PhD candidate Niloufar Khosravi, Princess Margaret Cancer Centre scientist Dr. Ralph DaCosta and Professor John Davies are members of a research team that have uncovered new information about medical devices that could accelerate post-surgical healing. (Photo: Luke Ng / University of Toronto).
June 18, 2018 | By Luke Ng
A University of Toronto research team has uncovered new information that could accelerate post-surgical healing for procedures involving medical devices as diverse as dental implants and skin dressings.

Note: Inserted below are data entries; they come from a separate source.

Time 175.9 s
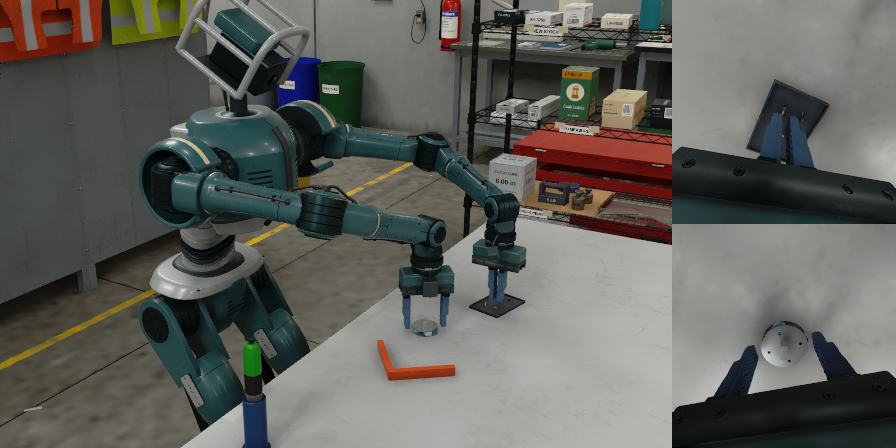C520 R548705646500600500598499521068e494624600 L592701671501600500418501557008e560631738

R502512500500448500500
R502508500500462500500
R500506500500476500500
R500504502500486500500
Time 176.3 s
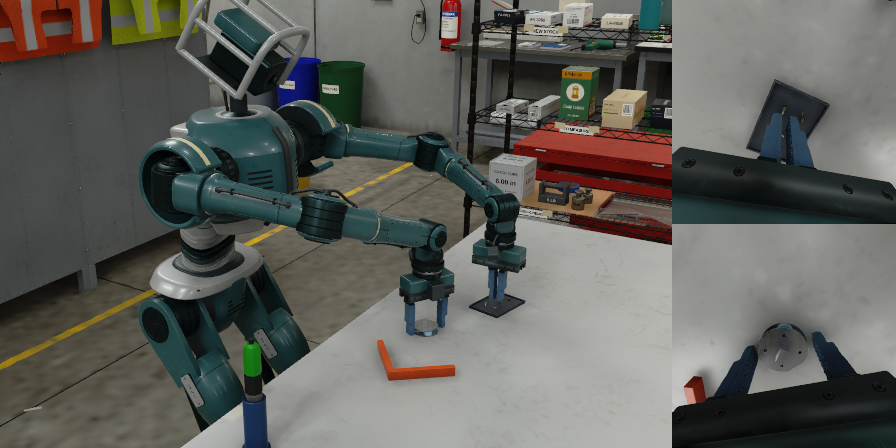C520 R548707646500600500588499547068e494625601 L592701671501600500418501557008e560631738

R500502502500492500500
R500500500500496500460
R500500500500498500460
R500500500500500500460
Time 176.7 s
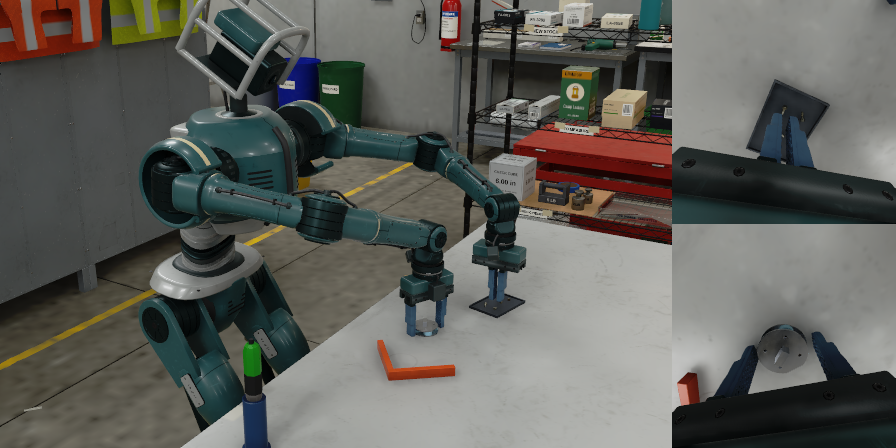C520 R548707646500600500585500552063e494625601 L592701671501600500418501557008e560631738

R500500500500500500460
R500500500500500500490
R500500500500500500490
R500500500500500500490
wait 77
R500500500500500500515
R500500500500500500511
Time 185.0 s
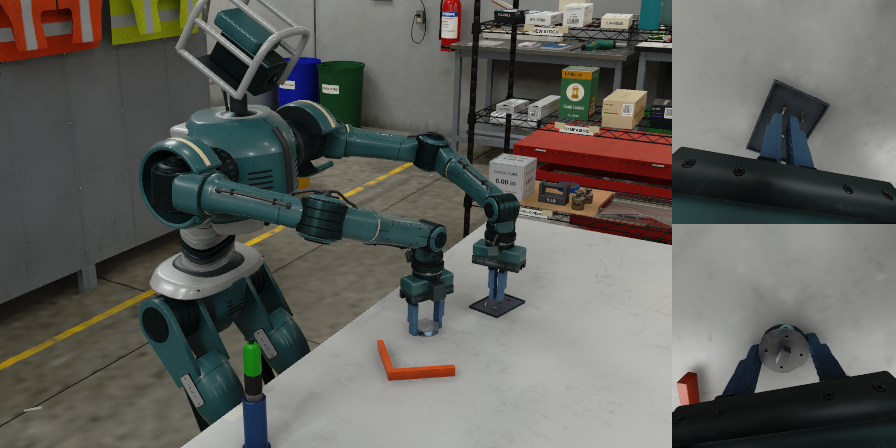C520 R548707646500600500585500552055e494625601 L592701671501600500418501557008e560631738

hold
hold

Their paper, published in Nature Communications Biology today, describes how different implant surface textures affect a fundamental process in the body’s ability to heal the area surrounding the implant.

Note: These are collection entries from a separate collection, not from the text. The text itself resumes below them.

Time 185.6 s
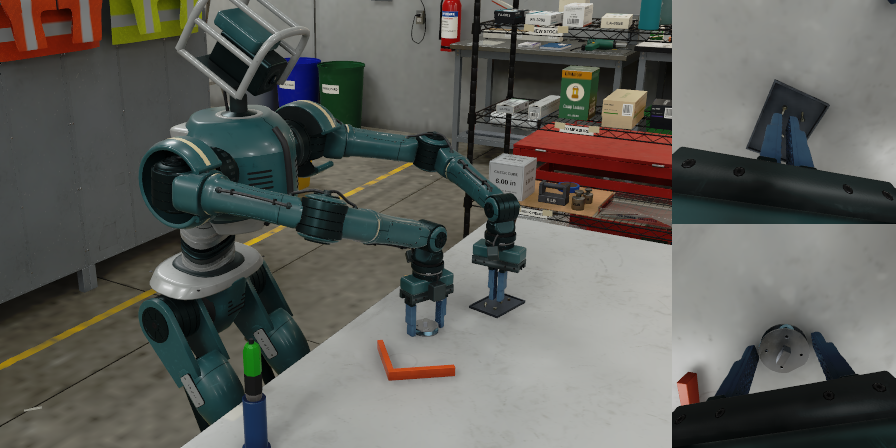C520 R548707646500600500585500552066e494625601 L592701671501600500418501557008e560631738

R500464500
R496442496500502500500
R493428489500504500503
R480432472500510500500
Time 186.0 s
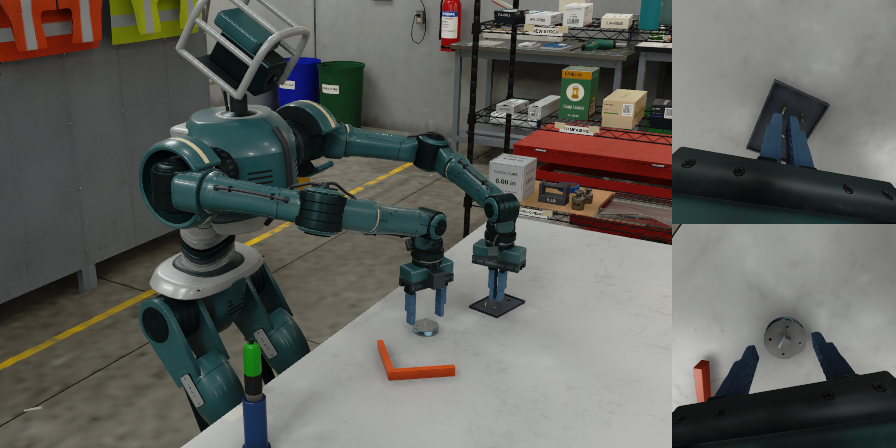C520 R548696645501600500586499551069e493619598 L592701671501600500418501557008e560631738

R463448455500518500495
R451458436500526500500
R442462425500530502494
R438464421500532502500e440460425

“We have known for decades that creating nano-scale implant surface texture improves clinical success rates,” said John E. Davies, a professor in U of T’s Faculty of Dentistry and Institute of Biomaterials & Biomedical Engineering (IBBME)—the senior author of this study. “However, little was known of the cellular mechanisms by which the implant surface affects the healing process.”
The team, co-led by Princess Margaret Cancer Centre scientist Dr. Ralph DaCosta, looked at the effect of implant surface texture on neovascularization—the process of blood vessel formation— around implants.
“The ability for blood vessels to form around an implant is a key factor in its successful tissue integration,” said Niloufar Khosravi, a PhD candidate in Davies’ lab and the study’s first author. “Indeed, neovascularization is vital for tissue healing and regeneration around the implant.”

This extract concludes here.